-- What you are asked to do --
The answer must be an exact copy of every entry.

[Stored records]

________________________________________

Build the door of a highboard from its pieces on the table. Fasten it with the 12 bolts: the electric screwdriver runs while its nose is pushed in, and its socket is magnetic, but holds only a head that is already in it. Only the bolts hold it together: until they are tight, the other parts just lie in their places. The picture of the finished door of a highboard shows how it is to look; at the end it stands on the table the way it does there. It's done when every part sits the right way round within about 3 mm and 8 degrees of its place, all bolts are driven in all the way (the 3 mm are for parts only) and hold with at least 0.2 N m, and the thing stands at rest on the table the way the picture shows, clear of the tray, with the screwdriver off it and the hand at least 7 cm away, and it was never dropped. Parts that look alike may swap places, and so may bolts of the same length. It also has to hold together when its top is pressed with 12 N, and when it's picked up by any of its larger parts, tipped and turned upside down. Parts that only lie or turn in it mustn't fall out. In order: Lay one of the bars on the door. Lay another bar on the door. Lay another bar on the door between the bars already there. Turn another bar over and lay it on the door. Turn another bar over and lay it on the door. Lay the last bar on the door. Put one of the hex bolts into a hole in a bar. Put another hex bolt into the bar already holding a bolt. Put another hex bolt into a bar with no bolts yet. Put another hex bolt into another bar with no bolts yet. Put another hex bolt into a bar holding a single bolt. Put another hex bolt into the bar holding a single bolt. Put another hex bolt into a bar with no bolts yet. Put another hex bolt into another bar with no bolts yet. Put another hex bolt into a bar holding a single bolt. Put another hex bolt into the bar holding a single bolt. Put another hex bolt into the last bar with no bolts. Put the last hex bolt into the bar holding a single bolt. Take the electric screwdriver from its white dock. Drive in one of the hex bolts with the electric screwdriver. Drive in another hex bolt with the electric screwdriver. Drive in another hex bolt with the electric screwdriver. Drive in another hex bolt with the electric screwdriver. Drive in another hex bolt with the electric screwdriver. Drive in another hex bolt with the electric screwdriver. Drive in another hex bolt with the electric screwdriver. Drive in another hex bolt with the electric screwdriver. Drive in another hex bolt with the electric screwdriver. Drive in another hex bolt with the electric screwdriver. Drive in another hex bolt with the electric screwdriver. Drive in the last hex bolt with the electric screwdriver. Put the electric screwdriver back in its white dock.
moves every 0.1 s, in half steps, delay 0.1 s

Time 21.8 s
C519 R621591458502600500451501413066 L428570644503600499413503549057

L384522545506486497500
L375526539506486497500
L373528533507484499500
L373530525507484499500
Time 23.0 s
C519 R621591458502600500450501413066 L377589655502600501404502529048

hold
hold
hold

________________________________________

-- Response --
Build the door of a highboard from its pieces on the table. Fasten it with the 12 bolts: the electric screwdriver runs while its nose is pushed in, and its socket is magnetic, but holds only a head that is already in it. Only the bolts hold it together: until they are tight, the other parts just lie in their places. The picture of the finished door of a highboard shows how it is to look; at the end it stands on the table the way it does there. It's done when every part sits the right way round within about 3 mm and 8 degrees of its place, all bolts are driven in all the way (the 3 mm are for parts only) and hold with at least 0.2 N m, and the thing stands at rest on the table the way the picture shows, clear of the tray, with the screwdriver off it and the hand at least 7 cm away, and it was never dropped. Parts that look alike may swap places, and so may bolts of the same length. It also has to hold together when its top is pressed with 12 N, and when it's picked up by any of its larger parts, tipped and turned upside down. Parts that only lie or turn in it mustn't fall out. In order: Lay one of the bars on the door. Lay another bar on the door. Lay another bar on the door between the bars already there. Turn another bar over and lay it on the door. Turn another bar over and lay it on the door. Lay the last bar on the door. Put one of the hex bolts into a hole in a bar. Put another hex bolt into the bar already holding a bolt. Put another hex bolt into a bar with no bolts yet. Put another hex bolt into another bar with no bolts yet. Put another hex bolt into a bar holding a single bolt. Put another hex bolt into the bar holding a single bolt. Put another hex bolt into a bar with no bolts yet. Put another hex bolt into another bar with no bolts yet. Put another hex bolt into a bar holding a single bolt. Put another hex bolt into the bar holding a single bolt. Put another hex bolt into the last bar with no bolts. Put the last hex bolt into the bar holding a single bolt. Take the electric screwdriver from its white dock. Drive in one of the hex bolts with the electric screwdriver. Drive in another hex bolt with the electric screwdriver. Drive in another hex bolt with the electric screwdriver. Drive in another hex bolt with the electric screwdriver. Drive in another hex bolt with the electric screwdriver. Drive in another hex bolt with the electric screwdriver. Drive in another hex bolt with the electric screwdriver. Drive in another hex bolt with the electric screwdriver. Drive in another hex bolt with the electric screwdriver. Drive in another hex bolt with the electric screwdriver. Drive in another hex bolt with the electric screwdriver. Drive in the last hex bolt with the electric screwdriver. Put the electric screwdriver back in its white dock.
moves every 0.1 s, in half steps, delay 0.1 s

Time 21.8 s
C519 R621591458502600500451501413066 L428570644503600499413503549057

L384522545506486497500
L375526539506486497500
L373528533507484499500
L373530525507484499500
Time 23.0 s
C519 R621591458502600500450501413066 L377589655502600501404502529048

hold
hold
hold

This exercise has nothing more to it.